Конор был совсем не тот мужчина, в которого я хотела бы влюбиться. Я представляла себе такого мужчину, который ворвется в мою жизнь как вихрь, потрясет меня и целиком захватит силой своей воли. Кто же еще может изменить направление моей жизни? Большой, неопрятный, скрытный, упрямый, злой — дюжина определений приходила в голову, но ни одно из них не делало Конора неприятным для меня. Но мне и не хотелось думать о нем так. Я представила его себе в роли любовника: горячего, заботливого и такого же неутомимого в любви, как в работе.
Лаура знает его с этой стороны. Лаура.
Я заставляла себя накладывать краски на холст, пока не наступил вечер и солнце не изменило цвета; только тогда я собрала свои вещи и стала спускаться с горы.
Я еще сверху увидела автомобиль, едущий по дороге; его длинный корпус цвета слоновой кости разительно отличался от маленьких, нагруженных багажом машин, которые обычно подъезжают к воротам «Фермы». Я прошла прямо через лес и оказалась на площадке перед отелем почти сразу же после того, как эта машина подъехала и остановилась.

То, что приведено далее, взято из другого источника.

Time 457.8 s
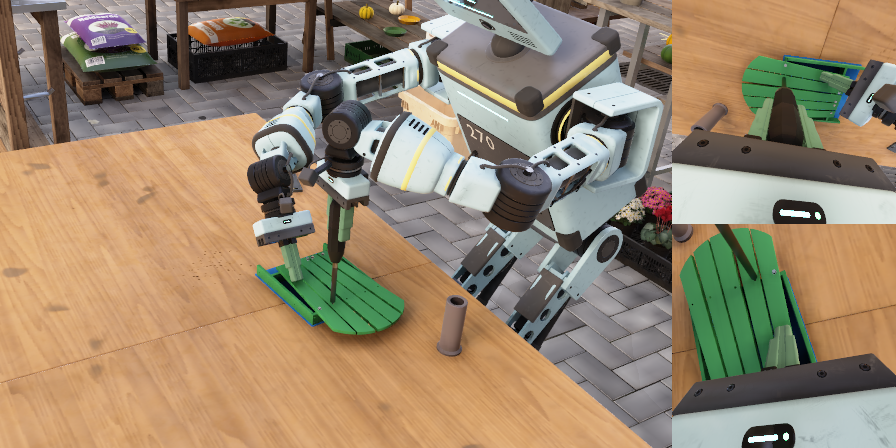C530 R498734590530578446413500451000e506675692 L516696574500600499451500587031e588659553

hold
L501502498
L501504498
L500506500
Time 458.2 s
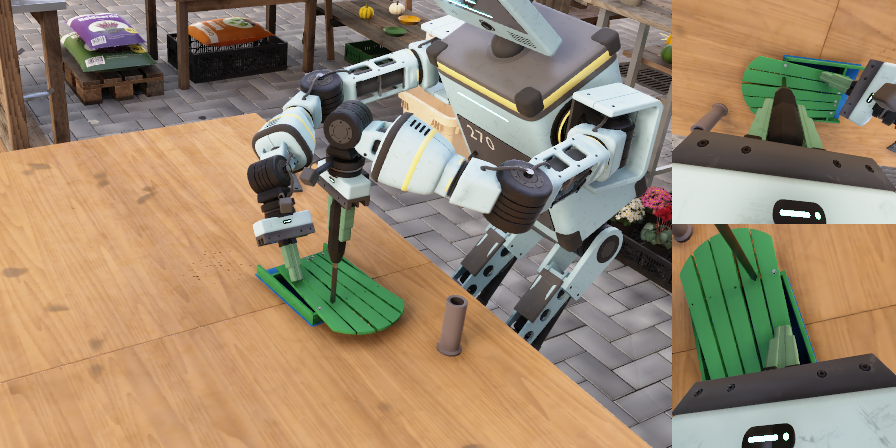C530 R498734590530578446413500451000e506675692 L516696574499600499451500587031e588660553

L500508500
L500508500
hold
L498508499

Я увидела Марию за столом на террасе и села на незанятый стул возле нее. Эган устремился к площадке для стоянки машин за вещами гостей. Он открыл им дверцу машины. И вот они уже шли по направлению к террасе: впереди Лаура, потом мужчина с женщиной, замыкал шествие Эган с чемоданами в руках.

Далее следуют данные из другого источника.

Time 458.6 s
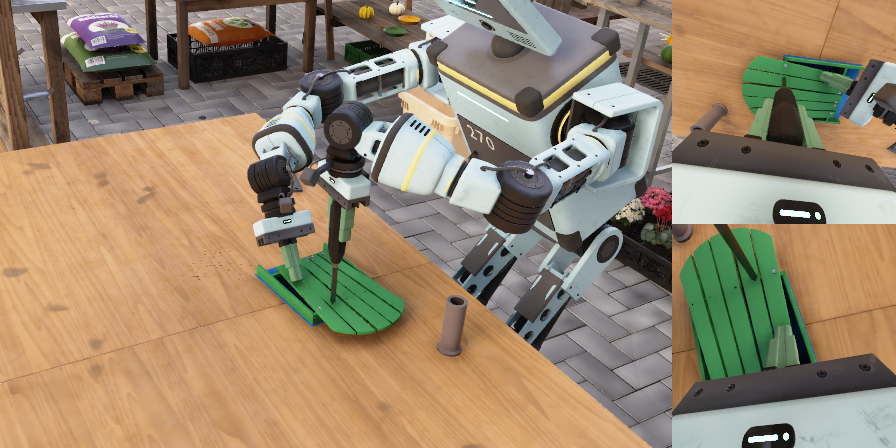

В дверях салона появился Конор в джинсах и пиджаке, что неожиданно для меня придало ему изысканный вид. Мое сердце дрогнуло от ревности, потому что он так оделся для нее.
— Конор, дорогой, — сказала Лаура, подставляя ему щеку для поцелуя.
Это было сделано вроде бы дружески и бесхитростно, но в то же время не так. Он поцеловал ее и покраснел.
Мария прошептала мне:
— Если кто-то должен быть осмотрительным, то ему не следует просить целовать себя.
Эган вел гостей по направлению к нам.
— Мария, ты, Конечно, знакома с Лаурой.
Лаура была высокой и привлекательной; светлые волосы, спадавшие ей на плечи, развевались на ветру. А глаза были прозрачны, как вода, и лишены всякого выражения.
— А, это та маленькая американочка, которая была здесь в прошлом году, — сказала она. — Да, конечно, мы знакомы.
— А это Керри Белдинг, — представил меня Эган. — Мадам Патрелкис. Или Лаура — так ей больше нравится, чтобы ее называли.
— Здравствуйте!
Я, наверное, ошиблась насчет ее глаз. Они скользнули по мне без всякого интереса, но и не без некоторого выражения.
— А это мсье и мадам Абдикян. Мария Уолдрон. Керри Белдинг.
Когда мадам Абдикян, коротенькая и бесформенная, со свисающими седеющими черными волосами, протянула мне руку, я увидела на ее пальцах кольца с крупными бриллиантами. Ее муж, мужчина среднего роста с плечами, выпирающими из-под синего шелка пиджака, наклонился и поцеловал руку сначала Марии, а потом мне, улыбнулся и сказал:
— Почему же вы, Лаура, не сказали нам, что здесь будут такие очаровательные гостьи?
У меня богатое воображение, но оно мне не понадобилось, чтобы почувствовать холодность Лауры.
— Я непременно должна поплавать в вашем новом бассейне перед обедом. Покажи мне, что ты сделал за прошедшую неделю, Конор. — Лаура взяла его под руку, и они удалились.
— Как красиво кругом, — сказала мадам Абдикян, едва дыша. — Это напоминает мне нашу маленькую гостиницу у Коринфа, не так ли, Арман? Такой чистый воздух! Неудивительно, что Лаура стремилась сюда.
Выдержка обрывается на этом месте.